Exploratory pathway analysis

PhD student: Dr. Thomas Kelder
Supervising team: Prof. Dr. Frederik-Jan van Schooten and Dr. Chris Evelo
Thesis defense: 8 July 2011
Thesis: Download
Description: This thesis covered merely a fraction of the current developments towards better exploratory data analysis methods in the context of biological pathways. Pathway based approaches for data analysis and visualization continue to mature and become more established and standardized. This work contributed to this process by providing a platform for maintaining pathway information, an infrastructure to use it computationally and by demonstrating how these flexible tools and resources can be used to push the boundaries of pathway analysis. Our ability to measure biological phenomena in more detail and higher quantities keeps improving and the computational power to process and integrate this data continues to grow. However, interpretation largely remains a human task. By providing an interface between computer and human, the role of biological pathways in the process of exploring and understanding this data becomes increasingly important.
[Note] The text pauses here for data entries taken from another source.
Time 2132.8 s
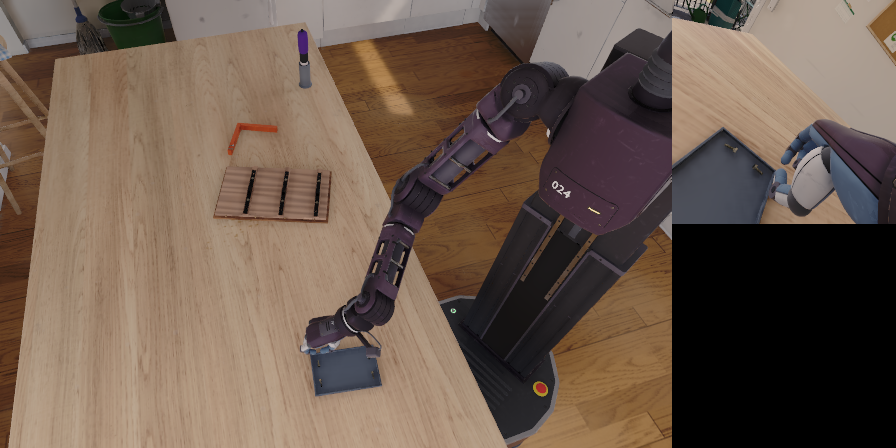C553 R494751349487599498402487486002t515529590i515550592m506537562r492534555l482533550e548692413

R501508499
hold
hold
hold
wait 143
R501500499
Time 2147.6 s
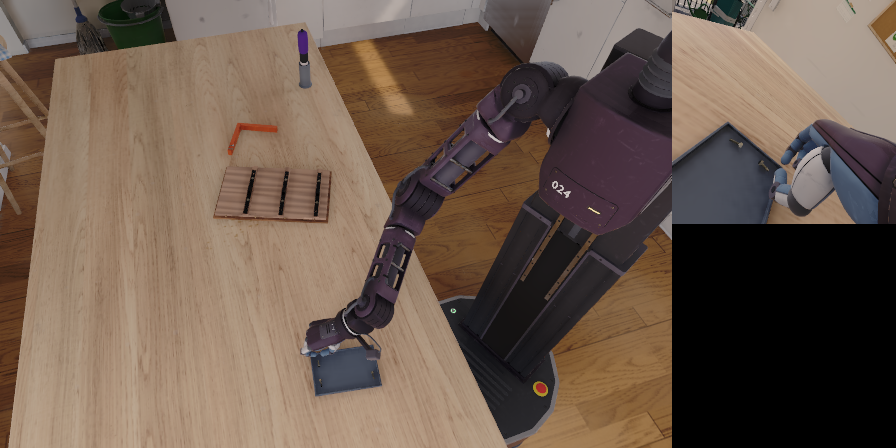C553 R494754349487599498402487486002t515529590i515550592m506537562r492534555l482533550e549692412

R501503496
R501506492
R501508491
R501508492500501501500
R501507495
Data integration with biological pathways

PhD student: Dr. Martijn van Iersel
Supervising team: Prof. Dr. Edwin Mariman and Dr. Chris Evelo
Thesis defense: 05 November 2010
Thesis: Download
Description: The title of this thesis is “Data Integration with Biological Pathways”. Integration of data is currently one of the main problems in bioinformatics. In this thesis, integration of information occurs at several levels. Pathway diagrams can be used at one level, to integrate various bits of information, such as protein interactions, cellular locations, gene identifiers and literature references. At another level, identifier mapping services are used to integrate datasets from various sources. And finally, experimental data can be integrated with pathway diagrams to create visualizations that make the data easier to interpret.